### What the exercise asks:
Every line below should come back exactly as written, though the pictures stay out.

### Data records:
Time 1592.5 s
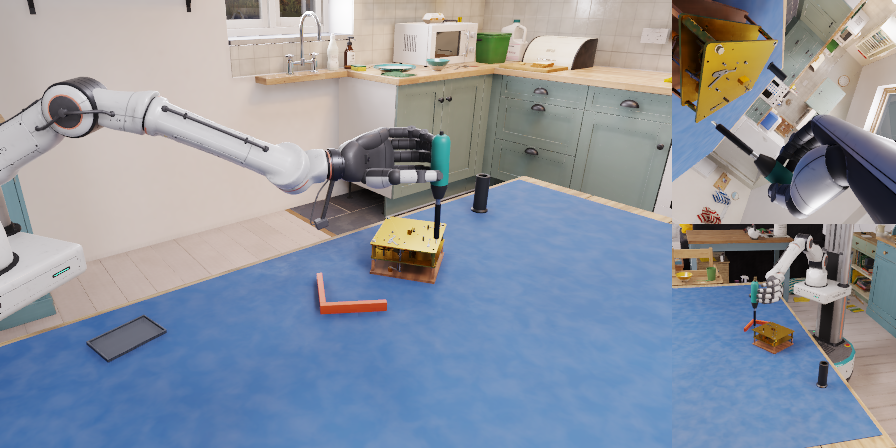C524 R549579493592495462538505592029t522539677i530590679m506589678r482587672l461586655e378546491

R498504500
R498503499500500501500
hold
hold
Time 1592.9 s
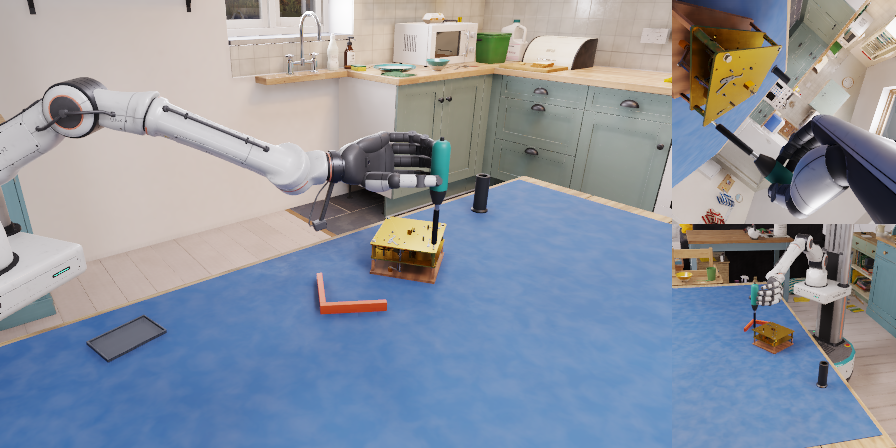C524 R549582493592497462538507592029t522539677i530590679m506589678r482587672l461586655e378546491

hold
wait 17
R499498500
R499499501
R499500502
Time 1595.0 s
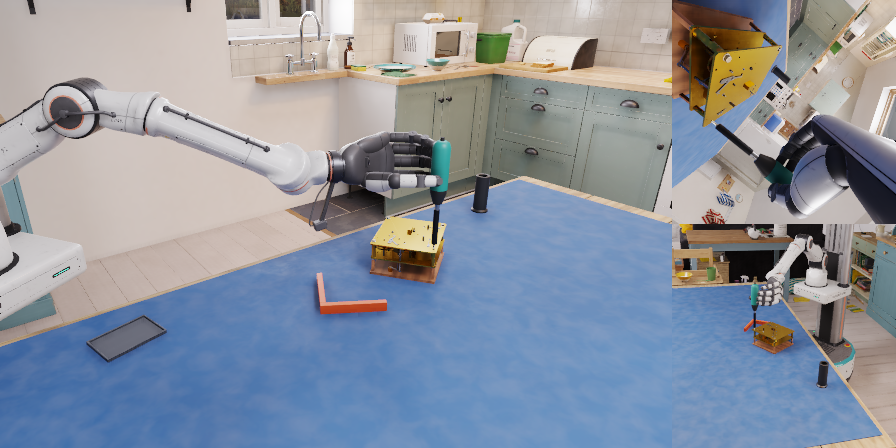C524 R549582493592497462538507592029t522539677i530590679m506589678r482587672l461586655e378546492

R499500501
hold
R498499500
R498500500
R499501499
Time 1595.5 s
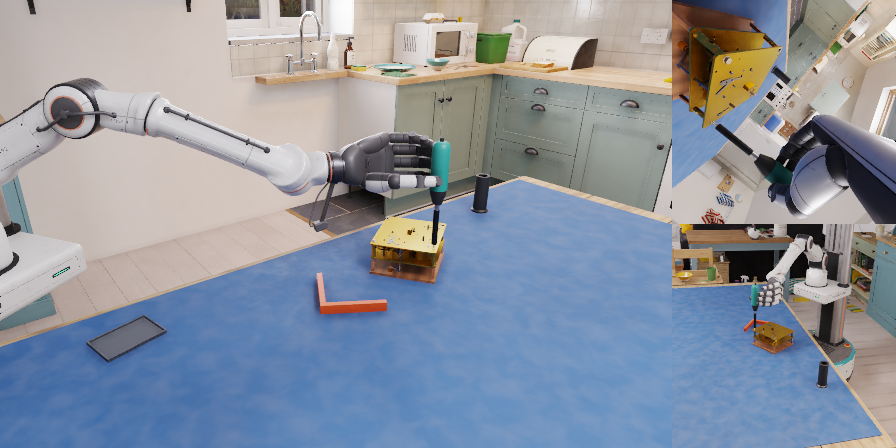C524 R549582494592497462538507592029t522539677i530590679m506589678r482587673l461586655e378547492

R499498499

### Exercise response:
Time 1592.5 s
C524 R549579493592495462538505592029t522539677i530590679m506589678r482587672l461586655e378546491

R498504500
R498503499500500501500
hold
hold
Time 1592.9 s
C524 R549582493592497462538507592029t522539677i530590679m506589678r482587672l461586655e378546491

hold
wait 17
R499498500
R499499501
R499500502
Time 1595.0 s
C524 R549582493592497462538507592029t522539677i530590679m506589678r482587672l461586655e378546492

R499500501
hold
R498499500
R498500500
R499501499
Time 1595.5 s
C524 R549582494592497462538507592029t522539677i530590679m506589678r482587673l461586655e378547492

R499498499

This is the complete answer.